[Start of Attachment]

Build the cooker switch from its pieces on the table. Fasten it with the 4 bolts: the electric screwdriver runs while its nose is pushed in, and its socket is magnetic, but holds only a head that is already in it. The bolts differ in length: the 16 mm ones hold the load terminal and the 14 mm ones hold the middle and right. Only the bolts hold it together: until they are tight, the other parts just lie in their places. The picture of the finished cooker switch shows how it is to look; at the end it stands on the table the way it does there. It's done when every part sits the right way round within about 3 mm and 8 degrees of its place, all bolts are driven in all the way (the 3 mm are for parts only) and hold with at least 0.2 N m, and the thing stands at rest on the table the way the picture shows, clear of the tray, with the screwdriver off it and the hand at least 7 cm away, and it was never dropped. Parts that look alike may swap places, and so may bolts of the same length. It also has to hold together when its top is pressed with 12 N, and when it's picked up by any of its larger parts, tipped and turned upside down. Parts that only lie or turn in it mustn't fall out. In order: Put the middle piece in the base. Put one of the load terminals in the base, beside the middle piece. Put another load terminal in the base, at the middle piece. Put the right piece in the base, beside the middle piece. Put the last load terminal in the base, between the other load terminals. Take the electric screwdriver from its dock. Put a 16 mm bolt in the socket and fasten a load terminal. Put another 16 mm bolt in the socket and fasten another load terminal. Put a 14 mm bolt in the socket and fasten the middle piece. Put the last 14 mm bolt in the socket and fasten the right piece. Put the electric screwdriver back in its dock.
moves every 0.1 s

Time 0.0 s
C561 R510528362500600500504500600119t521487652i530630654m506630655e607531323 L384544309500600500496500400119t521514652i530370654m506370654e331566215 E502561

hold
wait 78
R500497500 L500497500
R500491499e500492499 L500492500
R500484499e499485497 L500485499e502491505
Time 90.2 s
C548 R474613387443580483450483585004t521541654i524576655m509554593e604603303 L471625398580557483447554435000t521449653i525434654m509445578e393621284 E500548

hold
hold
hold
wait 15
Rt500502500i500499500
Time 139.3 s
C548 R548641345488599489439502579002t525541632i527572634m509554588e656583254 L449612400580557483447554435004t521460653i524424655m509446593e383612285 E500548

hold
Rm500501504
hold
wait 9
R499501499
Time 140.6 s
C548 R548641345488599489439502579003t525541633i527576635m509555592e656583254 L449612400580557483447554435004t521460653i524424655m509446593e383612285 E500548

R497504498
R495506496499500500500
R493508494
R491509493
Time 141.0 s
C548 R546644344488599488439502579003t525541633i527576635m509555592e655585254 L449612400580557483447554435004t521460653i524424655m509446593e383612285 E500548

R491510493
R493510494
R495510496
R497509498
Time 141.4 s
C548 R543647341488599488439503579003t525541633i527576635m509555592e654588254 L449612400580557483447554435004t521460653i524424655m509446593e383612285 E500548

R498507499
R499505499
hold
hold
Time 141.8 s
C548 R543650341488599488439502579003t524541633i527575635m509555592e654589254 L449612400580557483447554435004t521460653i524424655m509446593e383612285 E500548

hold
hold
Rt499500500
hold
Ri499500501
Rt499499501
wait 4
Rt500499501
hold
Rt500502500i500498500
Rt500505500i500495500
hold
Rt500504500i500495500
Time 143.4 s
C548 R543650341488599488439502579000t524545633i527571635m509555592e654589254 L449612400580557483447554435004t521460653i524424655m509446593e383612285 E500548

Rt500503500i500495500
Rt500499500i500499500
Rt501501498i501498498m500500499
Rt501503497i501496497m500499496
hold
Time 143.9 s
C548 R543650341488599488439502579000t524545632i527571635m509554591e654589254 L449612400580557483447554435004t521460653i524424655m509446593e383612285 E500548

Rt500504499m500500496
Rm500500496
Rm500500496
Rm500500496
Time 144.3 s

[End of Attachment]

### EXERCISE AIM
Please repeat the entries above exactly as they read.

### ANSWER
Build the cooker switch from its pieces on the table. Fasten it with the 4 bolts: the electric screwdriver runs while its nose is pushed in, and its socket is magnetic, but holds only a head that is already in it. The bolts differ in length: the 16 mm ones hold the load terminal and the 14 mm ones hold the middle and right. Only the bolts hold it together: until they are tight, the other parts just lie in their places. The picture of the finished cooker switch shows how it is to look; at the end it stands on the table the way it does there. It's done when every part sits the right way round within about 3 mm and 8 degrees of its place, all bolts are driven in all the way (the 3 mm are for parts only) and hold with at least 0.2 N m, and the thing stands at rest on the table the way the picture shows, clear of the tray, with the screwdriver off it and the hand at least 7 cm away, and it was never dropped. Parts that look alike may swap places, and so may bolts of the same length. It also has to hold together when its top is pressed with 12 N, and when it's picked up by any of its larger parts, tipped and turned upside down. Parts that only lie or turn in it mustn't fall out. In order: Put the middle piece in the base. Put one of the load terminals in the base, beside the middle piece. Put another load terminal in the base, at the middle piece. Put the right piece in the base, beside the middle piece. Put the last load terminal in the base, between the other load terminals. Take the electric screwdriver from its dock. Put a 16 mm bolt in the socket and fasten a load terminal. Put another 16 mm bolt in the socket and fasten another load terminal. Put a 14 mm bolt in the socket and fasten the middle piece. Put the last 14 mm bolt in the socket and fasten the right piece. Put the electric screwdriver back in its dock.
moves every 0.1 s

Time 0.0 s
C561 R510528362500600500504500600119t521487652i530630654m506630655e607531323 L384544309500600500496500400119t521514652i530370654m506370654e331566215 E502561

hold
wait 78
R500497500 L500497500
R500491499e500492499 L500492500
R500484499e499485497 L500485499e502491505
Time 90.2 s
C548 R474613387443580483450483585004t521541654i524576655m509554593e604603303 L471625398580557483447554435000t521449653i525434654m509445578e393621284 E500548

hold
hold
hold
wait 15
Rt500502500i500499500
Time 139.3 s
C548 R548641345488599489439502579002t525541632i527572634m509554588e656583254 L449612400580557483447554435004t521460653i524424655m509446593e383612285 E500548

hold
Rm500501504
hold
wait 9
R499501499
Time 140.6 s
C548 R548641345488599489439502579003t525541633i527576635m509555592e656583254 L449612400580557483447554435004t521460653i524424655m509446593e383612285 E500548

R497504498
R495506496499500500500
R493508494
R491509493
Time 141.0 s
C548 R546644344488599488439502579003t525541633i527576635m509555592e655585254 L449612400580557483447554435004t521460653i524424655m509446593e383612285 E500548

R491510493
R493510494
R495510496
R497509498
Time 141.4 s
C548 R543647341488599488439503579003t525541633i527576635m509555592e654588254 L449612400580557483447554435004t521460653i524424655m509446593e383612285 E500548

R498507499
R499505499
hold
hold
Time 141.8 s
C548 R543650341488599488439502579003t524541633i527575635m509555592e654589254 L449612400580557483447554435004t521460653i524424655m509446593e383612285 E500548

hold
hold
Rt499500500
hold
Ri499500501
Rt499499501
wait 4
Rt500499501
hold
Rt500502500i500498500
Rt500505500i500495500
hold
Rt500504500i500495500
Time 143.4 s
C548 R543650341488599488439502579000t524545633i527571635m509555592e654589254 L449612400580557483447554435004t521460653i524424655m509446593e383612285 E500548

Rt500503500i500495500
Rt500499500i500499500
Rt501501498i501498498m500500499
Rt501503497i501496497m500499496
hold
Time 143.9 s
C548 R543650341488599488439502579000t524545632i527571635m509554591e654589254 L449612400580557483447554435004t521460653i524424655m509446593e383612285 E500548

Rt500504499m500500496
Rm500500496
Rm500500496
Rm500500496
Time 144.3 s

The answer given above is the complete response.